The poignant opening line bears repeating. “If every man is guilty of all the good he did not do, as Voltaire suggested, then I have spent a lifetime convincing myself that I am innocent of all the bad.” (p. 3)   Who wouldn't love to craft such an opening line?

We can’t choose our families, we can’t change our past. Guilt is a fascinating topic to explore and one I examine through my own writing. War novels offer much opportunity to explore the weight of regret, of guilt and of shame. 

Katya, fictional protagonist of my books, carries a heavy load of guilt throughout her life.  Guilt separates people from each other and that isolation then feeds the guilt. Through books, through the art of fiction, that powerful barrier can melt as people connect and empathize.

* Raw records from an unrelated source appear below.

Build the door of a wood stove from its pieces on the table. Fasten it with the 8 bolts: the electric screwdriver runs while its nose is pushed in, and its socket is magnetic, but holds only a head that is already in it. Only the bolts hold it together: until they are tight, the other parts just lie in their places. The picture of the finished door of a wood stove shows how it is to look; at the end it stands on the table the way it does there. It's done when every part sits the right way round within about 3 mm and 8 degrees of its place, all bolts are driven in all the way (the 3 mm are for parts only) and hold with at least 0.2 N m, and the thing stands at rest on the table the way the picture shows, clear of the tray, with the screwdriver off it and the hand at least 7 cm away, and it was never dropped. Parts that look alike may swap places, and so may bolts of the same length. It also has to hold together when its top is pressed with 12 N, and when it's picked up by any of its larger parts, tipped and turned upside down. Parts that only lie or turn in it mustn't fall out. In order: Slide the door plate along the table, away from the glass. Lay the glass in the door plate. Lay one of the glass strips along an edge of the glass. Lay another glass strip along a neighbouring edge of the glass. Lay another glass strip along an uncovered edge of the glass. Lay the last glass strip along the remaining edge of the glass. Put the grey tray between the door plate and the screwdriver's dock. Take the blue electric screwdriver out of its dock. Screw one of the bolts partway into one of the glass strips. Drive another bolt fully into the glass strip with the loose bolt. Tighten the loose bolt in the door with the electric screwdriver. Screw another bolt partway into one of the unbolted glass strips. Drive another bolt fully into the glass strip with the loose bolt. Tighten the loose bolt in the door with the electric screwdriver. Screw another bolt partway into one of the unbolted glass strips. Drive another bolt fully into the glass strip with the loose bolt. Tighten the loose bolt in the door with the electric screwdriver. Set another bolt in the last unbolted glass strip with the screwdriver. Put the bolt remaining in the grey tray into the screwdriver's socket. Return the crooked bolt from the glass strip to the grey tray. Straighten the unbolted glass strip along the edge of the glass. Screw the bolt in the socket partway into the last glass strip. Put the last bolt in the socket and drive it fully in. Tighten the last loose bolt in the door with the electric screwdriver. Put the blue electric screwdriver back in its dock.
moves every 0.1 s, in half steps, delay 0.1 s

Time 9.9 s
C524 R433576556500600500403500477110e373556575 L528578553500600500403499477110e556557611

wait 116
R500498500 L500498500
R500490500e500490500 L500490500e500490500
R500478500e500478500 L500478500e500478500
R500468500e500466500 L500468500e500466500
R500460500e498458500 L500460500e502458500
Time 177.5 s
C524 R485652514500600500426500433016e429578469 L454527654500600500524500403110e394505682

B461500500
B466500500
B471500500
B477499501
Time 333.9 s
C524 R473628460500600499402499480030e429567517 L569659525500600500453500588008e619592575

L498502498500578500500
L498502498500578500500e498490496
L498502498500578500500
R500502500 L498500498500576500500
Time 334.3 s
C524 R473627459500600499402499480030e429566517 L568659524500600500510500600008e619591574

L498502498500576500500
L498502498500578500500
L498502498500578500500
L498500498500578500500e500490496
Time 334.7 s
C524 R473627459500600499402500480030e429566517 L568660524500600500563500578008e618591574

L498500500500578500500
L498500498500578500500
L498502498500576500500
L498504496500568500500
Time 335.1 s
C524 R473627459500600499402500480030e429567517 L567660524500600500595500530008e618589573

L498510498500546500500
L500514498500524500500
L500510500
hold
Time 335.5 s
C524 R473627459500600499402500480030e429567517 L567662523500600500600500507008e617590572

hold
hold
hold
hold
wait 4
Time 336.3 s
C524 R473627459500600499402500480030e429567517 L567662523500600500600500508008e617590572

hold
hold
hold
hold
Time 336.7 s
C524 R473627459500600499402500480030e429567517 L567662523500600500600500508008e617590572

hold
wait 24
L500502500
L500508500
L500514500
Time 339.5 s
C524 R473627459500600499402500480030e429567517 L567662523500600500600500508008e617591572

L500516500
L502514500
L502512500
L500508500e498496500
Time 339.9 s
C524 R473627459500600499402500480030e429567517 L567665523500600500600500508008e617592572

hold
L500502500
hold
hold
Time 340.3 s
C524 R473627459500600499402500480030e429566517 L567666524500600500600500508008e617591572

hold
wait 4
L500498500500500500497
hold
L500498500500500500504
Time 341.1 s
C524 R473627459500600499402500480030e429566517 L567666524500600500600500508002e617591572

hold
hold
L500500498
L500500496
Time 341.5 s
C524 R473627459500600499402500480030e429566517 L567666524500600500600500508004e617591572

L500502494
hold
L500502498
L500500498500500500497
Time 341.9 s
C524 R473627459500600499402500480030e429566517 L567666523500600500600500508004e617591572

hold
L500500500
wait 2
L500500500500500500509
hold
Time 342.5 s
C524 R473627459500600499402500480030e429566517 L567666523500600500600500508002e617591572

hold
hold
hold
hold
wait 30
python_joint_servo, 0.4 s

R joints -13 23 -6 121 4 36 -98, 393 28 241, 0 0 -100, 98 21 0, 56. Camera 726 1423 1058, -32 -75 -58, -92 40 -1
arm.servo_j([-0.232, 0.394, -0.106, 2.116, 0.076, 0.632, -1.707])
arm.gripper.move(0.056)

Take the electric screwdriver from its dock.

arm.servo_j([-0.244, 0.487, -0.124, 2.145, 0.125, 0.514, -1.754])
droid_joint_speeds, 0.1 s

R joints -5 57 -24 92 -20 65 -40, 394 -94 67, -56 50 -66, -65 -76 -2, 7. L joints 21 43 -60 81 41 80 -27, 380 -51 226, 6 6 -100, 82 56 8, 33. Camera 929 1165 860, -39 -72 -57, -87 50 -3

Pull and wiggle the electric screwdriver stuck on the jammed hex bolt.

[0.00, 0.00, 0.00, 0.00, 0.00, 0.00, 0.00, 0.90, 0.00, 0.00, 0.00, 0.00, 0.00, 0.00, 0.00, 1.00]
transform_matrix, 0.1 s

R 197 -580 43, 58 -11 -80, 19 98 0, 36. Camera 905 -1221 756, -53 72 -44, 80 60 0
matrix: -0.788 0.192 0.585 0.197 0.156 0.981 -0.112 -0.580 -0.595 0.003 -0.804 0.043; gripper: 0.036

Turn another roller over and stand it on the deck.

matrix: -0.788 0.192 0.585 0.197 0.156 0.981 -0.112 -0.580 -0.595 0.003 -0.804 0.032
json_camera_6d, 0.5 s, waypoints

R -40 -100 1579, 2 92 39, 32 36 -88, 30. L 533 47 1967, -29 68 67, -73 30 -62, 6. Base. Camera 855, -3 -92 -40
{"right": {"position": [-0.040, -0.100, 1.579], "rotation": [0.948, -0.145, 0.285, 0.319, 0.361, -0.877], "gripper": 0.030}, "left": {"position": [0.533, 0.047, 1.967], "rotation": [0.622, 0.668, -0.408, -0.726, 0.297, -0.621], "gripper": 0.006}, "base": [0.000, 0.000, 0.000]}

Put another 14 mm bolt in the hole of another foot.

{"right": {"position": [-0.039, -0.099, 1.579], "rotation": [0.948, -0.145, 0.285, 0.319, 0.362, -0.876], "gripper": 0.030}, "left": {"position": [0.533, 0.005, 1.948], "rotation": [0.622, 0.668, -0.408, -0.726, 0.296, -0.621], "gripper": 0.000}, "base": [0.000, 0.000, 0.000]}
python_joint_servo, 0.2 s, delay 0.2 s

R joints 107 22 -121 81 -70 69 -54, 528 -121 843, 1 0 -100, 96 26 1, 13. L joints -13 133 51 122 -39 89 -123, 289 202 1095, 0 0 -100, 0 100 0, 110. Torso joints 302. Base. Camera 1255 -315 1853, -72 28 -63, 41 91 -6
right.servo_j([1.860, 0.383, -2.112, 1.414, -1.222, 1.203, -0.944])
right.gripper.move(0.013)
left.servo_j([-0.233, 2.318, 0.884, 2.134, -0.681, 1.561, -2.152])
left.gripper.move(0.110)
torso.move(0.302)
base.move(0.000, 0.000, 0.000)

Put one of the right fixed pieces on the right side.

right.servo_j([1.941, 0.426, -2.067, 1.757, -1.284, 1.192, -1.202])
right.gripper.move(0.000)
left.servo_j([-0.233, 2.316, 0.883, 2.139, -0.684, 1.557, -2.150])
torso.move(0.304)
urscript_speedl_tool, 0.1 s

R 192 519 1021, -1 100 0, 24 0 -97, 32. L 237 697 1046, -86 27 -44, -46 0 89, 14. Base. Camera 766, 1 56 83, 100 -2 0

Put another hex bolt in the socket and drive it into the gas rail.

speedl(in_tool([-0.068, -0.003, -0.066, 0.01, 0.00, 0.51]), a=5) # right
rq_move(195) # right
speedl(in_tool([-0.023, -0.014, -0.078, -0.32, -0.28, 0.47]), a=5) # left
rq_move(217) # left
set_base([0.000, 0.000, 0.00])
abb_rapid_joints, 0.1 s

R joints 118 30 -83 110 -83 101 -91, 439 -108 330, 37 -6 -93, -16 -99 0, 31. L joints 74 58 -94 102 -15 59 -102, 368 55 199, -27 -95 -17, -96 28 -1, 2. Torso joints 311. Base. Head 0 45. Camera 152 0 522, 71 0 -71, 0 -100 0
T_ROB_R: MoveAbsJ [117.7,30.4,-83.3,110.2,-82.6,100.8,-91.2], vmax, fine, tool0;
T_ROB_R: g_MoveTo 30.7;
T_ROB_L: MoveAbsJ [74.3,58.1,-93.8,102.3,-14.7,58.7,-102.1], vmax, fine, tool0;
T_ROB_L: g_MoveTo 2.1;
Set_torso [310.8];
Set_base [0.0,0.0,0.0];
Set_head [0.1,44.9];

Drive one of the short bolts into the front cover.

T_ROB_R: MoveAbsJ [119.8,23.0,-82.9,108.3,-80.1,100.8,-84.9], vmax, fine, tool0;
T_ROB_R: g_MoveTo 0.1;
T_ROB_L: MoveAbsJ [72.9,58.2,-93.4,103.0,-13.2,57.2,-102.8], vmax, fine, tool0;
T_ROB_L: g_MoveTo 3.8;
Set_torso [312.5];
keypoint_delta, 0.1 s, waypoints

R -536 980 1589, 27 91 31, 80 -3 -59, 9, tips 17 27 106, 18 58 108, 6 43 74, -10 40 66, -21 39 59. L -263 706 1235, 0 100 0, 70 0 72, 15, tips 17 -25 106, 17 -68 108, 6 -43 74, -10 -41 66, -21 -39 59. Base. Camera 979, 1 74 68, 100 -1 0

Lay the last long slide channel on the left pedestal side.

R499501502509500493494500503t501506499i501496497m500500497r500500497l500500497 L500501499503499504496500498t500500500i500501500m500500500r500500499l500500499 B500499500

In one scene, Boyne’s character, 91-year-old Gretel, converses with nine-year-old Henry of contemporary London. Gretel tells the  avid young reader about the Nazi book burnings of the 1930s. “Why would anyone ban a book?”  he asks, and she replies, “Bad people. … They were afraid of them, you see. Frightened of ideas. Frightened of the truth.” (p. 359). 

Books are powerful.  Some people call novels ‘brotloße Kunst!’ (breadless art).  But they’re wrong, books are the bread that feeds our minds.